Q3: As you know, I got really upset about the riot at the U.S. Capitol in early January. But I am also upset about the 500,000 Covid deaths of Americans. And now Texas. With your experience of many years working with the Chinese in your research, do you agree with China’s narrative that the U.S. is in decline, and China model is better, at least in disaster management?
Harrell: I fear that yes, the US is declining, or at least there has been a long-term trend since Ronald Reagan told us that governance itself was bad, and since then our system of government has become deadlocked and unable to address a lot of pressing problems, including rotting infrastructure, increasing social and economic inequality, and persistent and growing racism. But as Jill Lepore and many others have pointed out, the US is an experiment, a tension between the ideals of equality and justice on the one hand, and the ideals of racial nationalism on the other. Right now, I fear the latter is winning out, and it is up to Uncle Joe Biden and his capable team to start turning the situation around.
China better? No. If it were, no Chinese would be trying to get green cards. Without going into any details, this is all we need to know.
Q4: Now back to this column about Sina Weibo. There are two views. One, Americans should know what the Chinese are saying. Two, Sina Weibo, like all media in China, is censored. Posts we can read, or I can translate, are those allowed. You said it was fun. But what do you really think about what we can read and learn from Sina Weibo?

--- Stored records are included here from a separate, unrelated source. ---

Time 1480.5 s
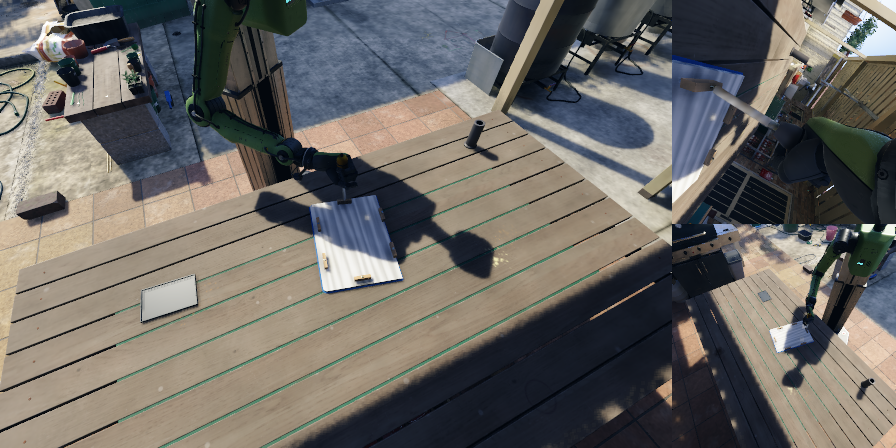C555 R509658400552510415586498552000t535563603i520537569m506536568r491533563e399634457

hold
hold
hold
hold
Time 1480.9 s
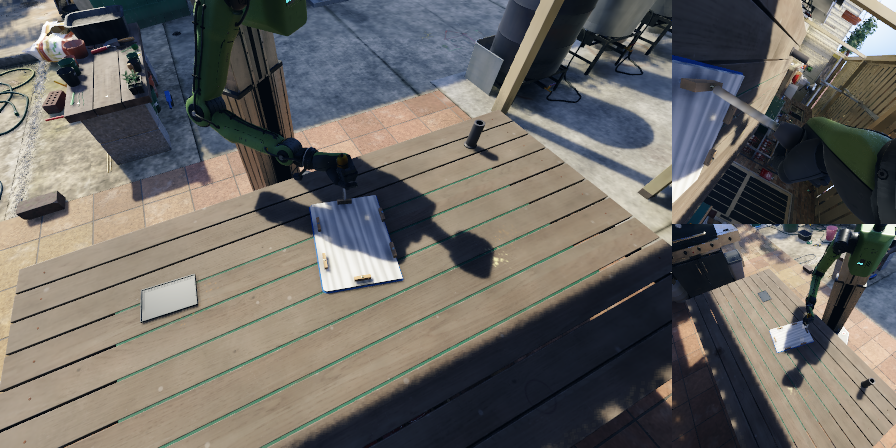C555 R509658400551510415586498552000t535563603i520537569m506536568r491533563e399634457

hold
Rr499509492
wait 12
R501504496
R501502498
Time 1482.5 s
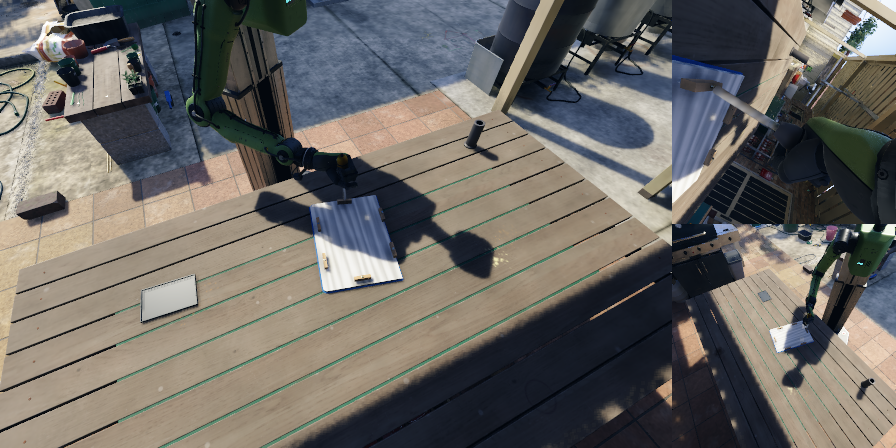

Harrell: I fully believe that most of what we find on Weibo or other Chinese social media represents what the posters believe. I don’t know how many postings actually come from bots, but certainly not all of them. That there are dissident voices that are suppressed is clear from the fact that posts get taken down, and also from the recent Clubhouse events. But no regime rules by terror alone, and in the case of China outside Xinjiang and Tibet, terror is only a minor tool in the kit of governance. So, let’s hear what nationalists and pro-government citizens have to say; let’s just realize that they don’t represent the whole spectrum of opinion.